Machine translations by Deepl

Cabinet plots digital trawl expeditions

For a few days now, there has been justifiable uproar over two new cabinet plans that have far-reaching implications for privacy. The first is a Minister Leers' plan (CDA) to start drawing up automatic risk profiles of every airline passenger from now on. Before you go on a business trip or holiday, for example, you will then get a green, yellow, orange or red flag after your name. Without your knowledge. Not if surprise party, but because you might be a dangerous terrorist in the eyes of this administration. At Schiphol Airport, you will then hopefully be allowed to walk through the fast gate for people with green flags. If you have a different flag, you will be taken apart, thoroughly checked and questioned and may miss your plane. The bill has not yet been sent to Parliament, but the government is already starting to build the associated central infrastructure (PARDEX).
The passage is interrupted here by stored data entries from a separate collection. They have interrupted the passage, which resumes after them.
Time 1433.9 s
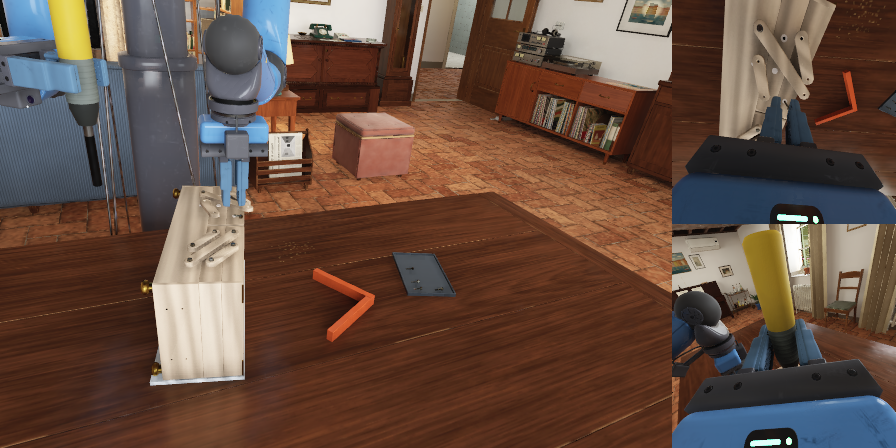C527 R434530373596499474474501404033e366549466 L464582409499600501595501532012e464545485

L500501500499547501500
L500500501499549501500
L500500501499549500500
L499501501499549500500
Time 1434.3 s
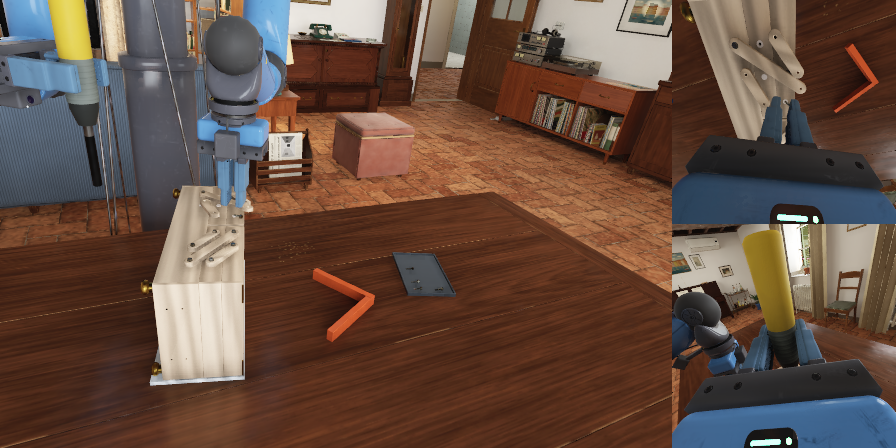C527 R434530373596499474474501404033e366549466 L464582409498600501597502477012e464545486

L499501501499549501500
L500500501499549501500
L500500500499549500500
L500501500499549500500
This is how democratic the Netherlands is in 2012.

The second plan comes from State Secretary for Social Affairs De Krom (VVD). In terms of privacy protection, De Krom appears to be just as hard-nosed: his idea is to compile extensive profiles of all benefit recipients from now on, using all possible databases that can be linked to the Municipal Personal Records Database (GBA). Should there be a digital glitch somewhere in your profile, you will immediately appear on the radar of a central control room, a kind of Central Command of benefits. It is then up to you to prove that something is wrong with your profile, otherwise you may lose your benefits.
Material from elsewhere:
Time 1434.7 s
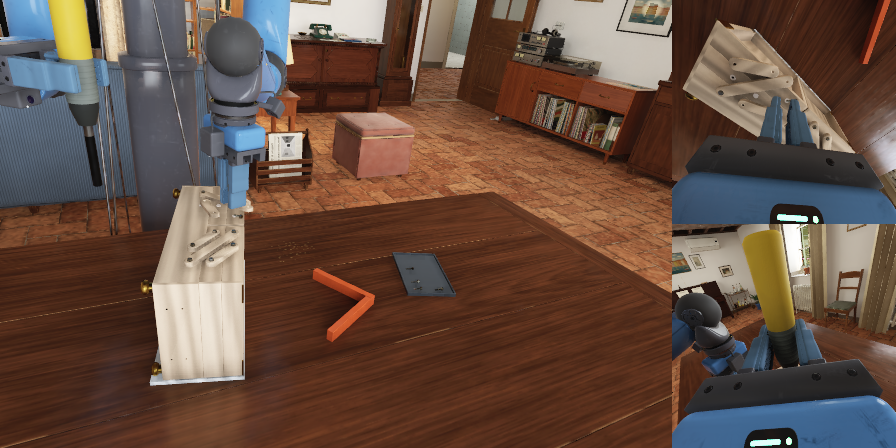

Both proposals revolve around profiling: creating and maintaining detailed risk profiles of ordinary citizens. In an ocean of information 99% from innocent people, Leers and De Krom hope to fish out the 1% (potential) troublemakers. (Recall 'The One Percent Doctrine' by Dick Cheney?) Or in other words, an inversion of the classic principle that the government may only invade your privacy upon reasonable suspicion of a criminal offence. By profiling after all, everyone is treated a priori as a (potential) suspect. The right to privacy thus becomes effectively illusory.
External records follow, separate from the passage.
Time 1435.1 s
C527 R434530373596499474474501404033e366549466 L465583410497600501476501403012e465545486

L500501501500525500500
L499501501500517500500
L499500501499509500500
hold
Last night a discussion on this took place on the radio programme Nearby Netherlands (NTR, Radio 5). Besides Privacy First's Vincent Böhre, two experts took part in the conversation: criminologist Marianne van den Anker (formerly alderman for security at Liveable Rotterdam) and Marc Jacobs (author and former police commissioner). The entire discussion can be viewed at HERE listen back (from 17m48s).